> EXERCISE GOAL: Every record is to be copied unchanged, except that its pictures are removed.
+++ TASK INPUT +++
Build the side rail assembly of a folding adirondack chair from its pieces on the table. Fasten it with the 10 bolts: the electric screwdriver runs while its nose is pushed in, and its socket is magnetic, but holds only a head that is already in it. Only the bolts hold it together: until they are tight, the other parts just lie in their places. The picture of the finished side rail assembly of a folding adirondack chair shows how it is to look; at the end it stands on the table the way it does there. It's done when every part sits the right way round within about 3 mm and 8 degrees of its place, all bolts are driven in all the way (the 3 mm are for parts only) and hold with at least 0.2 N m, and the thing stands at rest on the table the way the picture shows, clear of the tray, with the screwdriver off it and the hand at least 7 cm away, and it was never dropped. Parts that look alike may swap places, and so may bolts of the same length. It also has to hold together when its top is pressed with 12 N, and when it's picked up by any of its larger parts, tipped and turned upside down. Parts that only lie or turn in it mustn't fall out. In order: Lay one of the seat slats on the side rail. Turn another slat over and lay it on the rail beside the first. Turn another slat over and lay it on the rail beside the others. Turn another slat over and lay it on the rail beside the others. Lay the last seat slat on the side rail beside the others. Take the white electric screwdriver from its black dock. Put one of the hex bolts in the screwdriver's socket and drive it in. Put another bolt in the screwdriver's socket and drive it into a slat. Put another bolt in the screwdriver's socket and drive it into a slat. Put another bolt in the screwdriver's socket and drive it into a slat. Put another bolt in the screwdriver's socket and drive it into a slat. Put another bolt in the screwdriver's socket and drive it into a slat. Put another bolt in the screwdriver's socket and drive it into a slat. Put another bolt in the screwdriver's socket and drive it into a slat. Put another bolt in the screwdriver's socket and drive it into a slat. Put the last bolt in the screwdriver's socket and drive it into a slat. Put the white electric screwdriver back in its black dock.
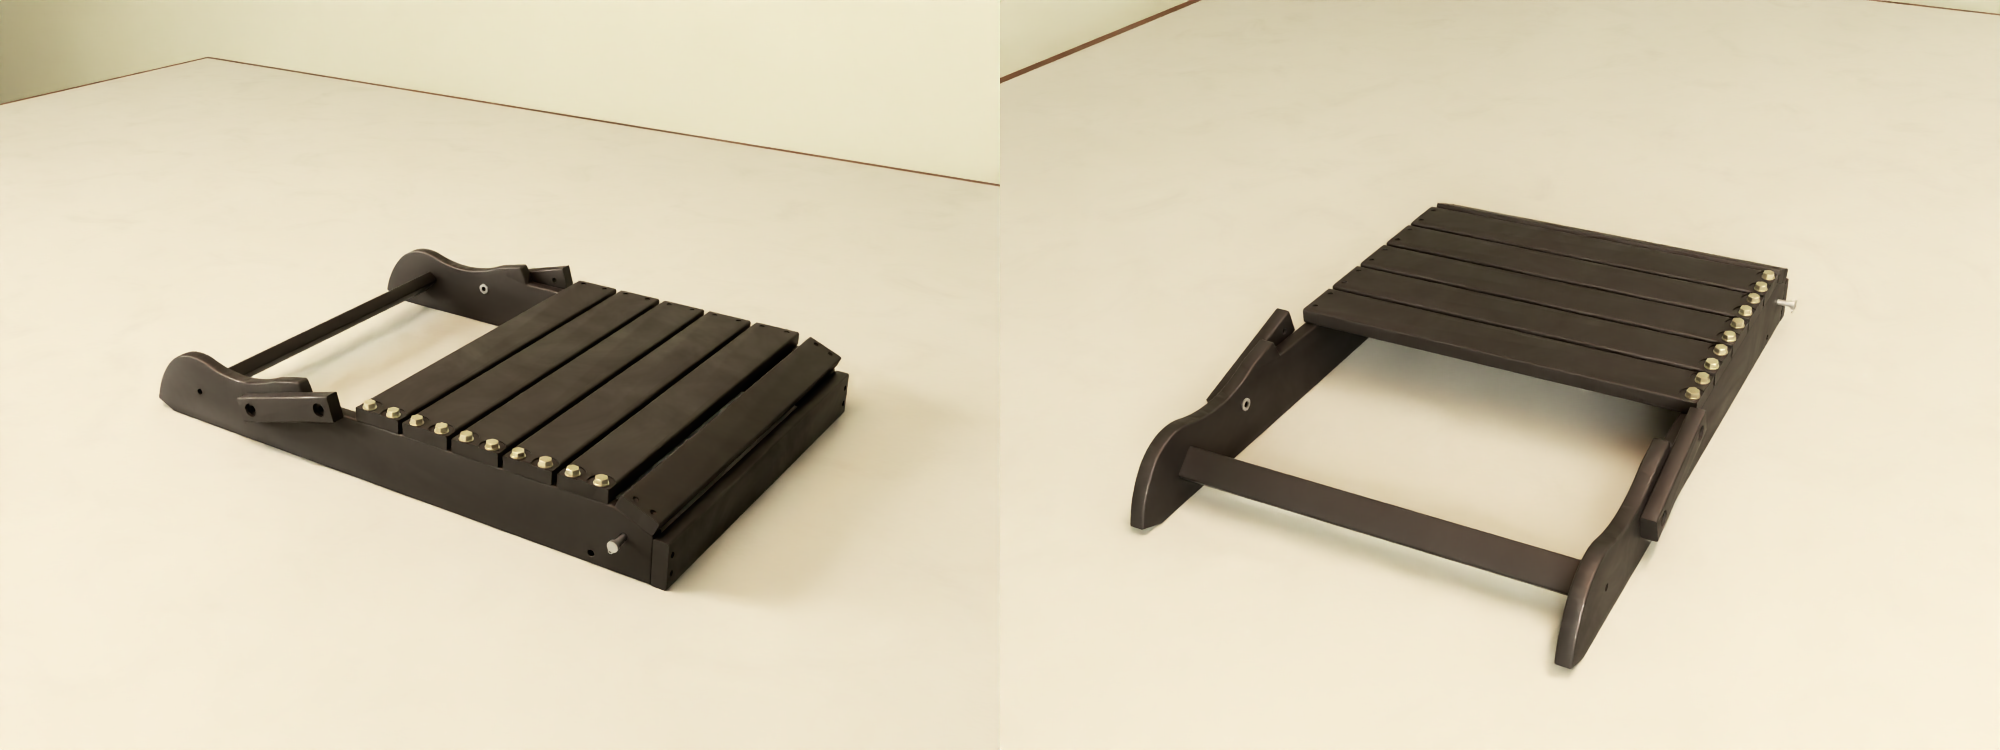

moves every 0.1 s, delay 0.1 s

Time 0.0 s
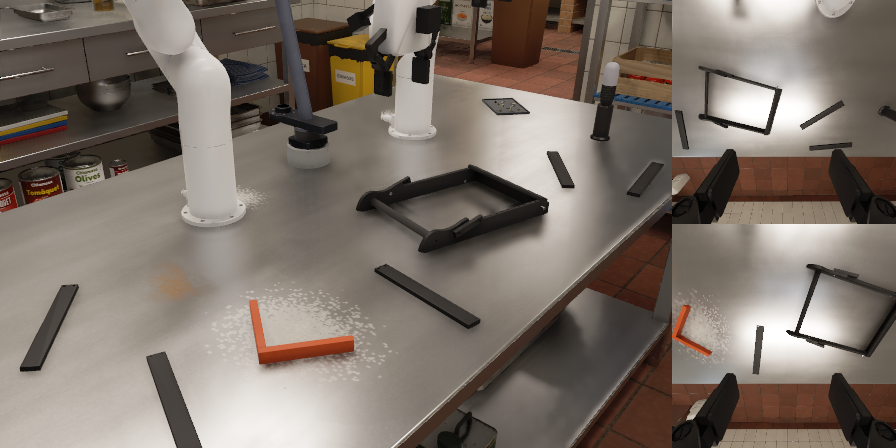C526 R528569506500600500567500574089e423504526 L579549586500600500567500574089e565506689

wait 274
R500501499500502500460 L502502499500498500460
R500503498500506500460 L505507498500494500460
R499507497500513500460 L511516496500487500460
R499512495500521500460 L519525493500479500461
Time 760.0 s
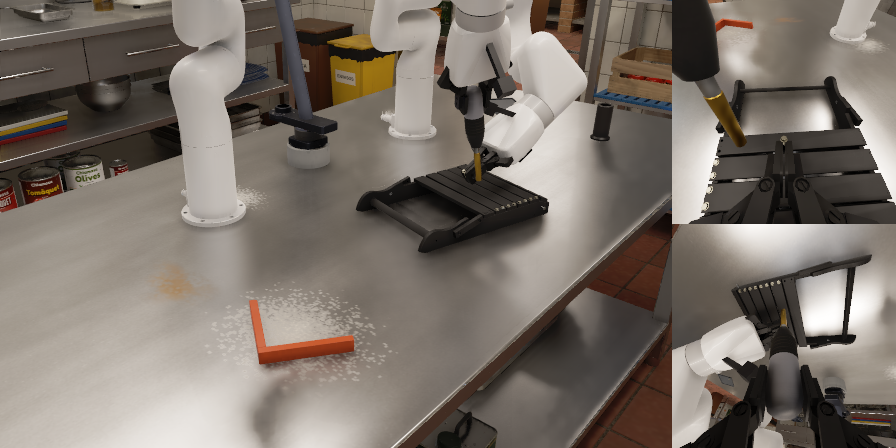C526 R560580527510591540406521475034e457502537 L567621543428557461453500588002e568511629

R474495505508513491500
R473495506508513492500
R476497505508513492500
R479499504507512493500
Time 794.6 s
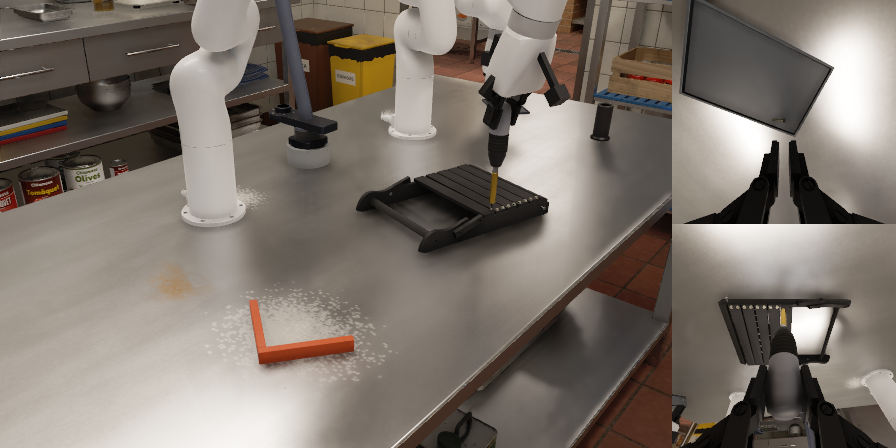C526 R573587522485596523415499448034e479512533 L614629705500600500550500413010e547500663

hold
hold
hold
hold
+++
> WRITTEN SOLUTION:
Build the side rail assembly of a folding adirondack chair from its pieces on the table. Fasten it with the 10 bolts: the electric screwdriver runs while its nose is pushed in, and its socket is magnetic, but holds only a head that is already in it. Only the bolts hold it together: until they are tight, the other parts just lie in their places. The picture of the finished side rail assembly of a folding adirondack chair shows how it is to look; at the end it stands on the table the way it does there. It's done when every part sits the right way round within about 3 mm and 8 degrees of its place, all bolts are driven in all the way (the 3 mm are for parts only) and hold with at least 0.2 N m, and the thing stands at rest on the table the way the picture shows, clear of the tray, with the screwdriver off it and the hand at least 7 cm away, and it was never dropped. Parts that look alike may swap places, and so may bolts of the same length. It also has to hold together when its top is pressed with 12 N, and when it's picked up by any of its larger parts, tipped and turned upside down. Parts that only lie or turn in it mustn't fall out. In order: Lay one of the seat slats on the side rail. Turn another slat over and lay it on the rail beside the first. Turn another slat over and lay it on the rail beside the others. Turn another slat over and lay it on the rail beside the others. Lay the last seat slat on the side rail beside the others. Take the white electric screwdriver from its black dock. Put one of the hex bolts in the screwdriver's socket and drive it in. Put another bolt in the screwdriver's socket and drive it into a slat. Put another bolt in the screwdriver's socket and drive it into a slat. Put another bolt in the screwdriver's socket and drive it into a slat. Put another bolt in the screwdriver's socket and drive it into a slat. Put another bolt in the screwdriver's socket and drive it into a slat. Put another bolt in the screwdriver's socket and drive it into a slat. Put another bolt in the screwdriver's socket and drive it into a slat. Put another bolt in the screwdriver's socket and drive it into a slat. Put the last bolt in the screwdriver's socket and drive it into a slat. Put the white electric screwdriver back in its black dock.

moves every 0.1 s, delay 0.1 s

Time 0.0 s
C526 R528569506500600500567500574089e423504526 L579549586500600500567500574089e565506689

wait 274
R500501499500502500460 L502502499500498500460
R500503498500506500460 L505507498500494500460
R499507497500513500460 L511516496500487500460
R499512495500521500460 L519525493500479500461
Time 760.0 s
C526 R560580527510591540406521475034e457502537 L567621543428557461453500588002e568511629

R474495505508513491500
R473495506508513492500
R476497505508513492500
R479499504507512493500
Time 794.6 s
C526 R573587522485596523415499448034e479512533 L614629705500600500550500413010e547500663

hold
hold
hold
hold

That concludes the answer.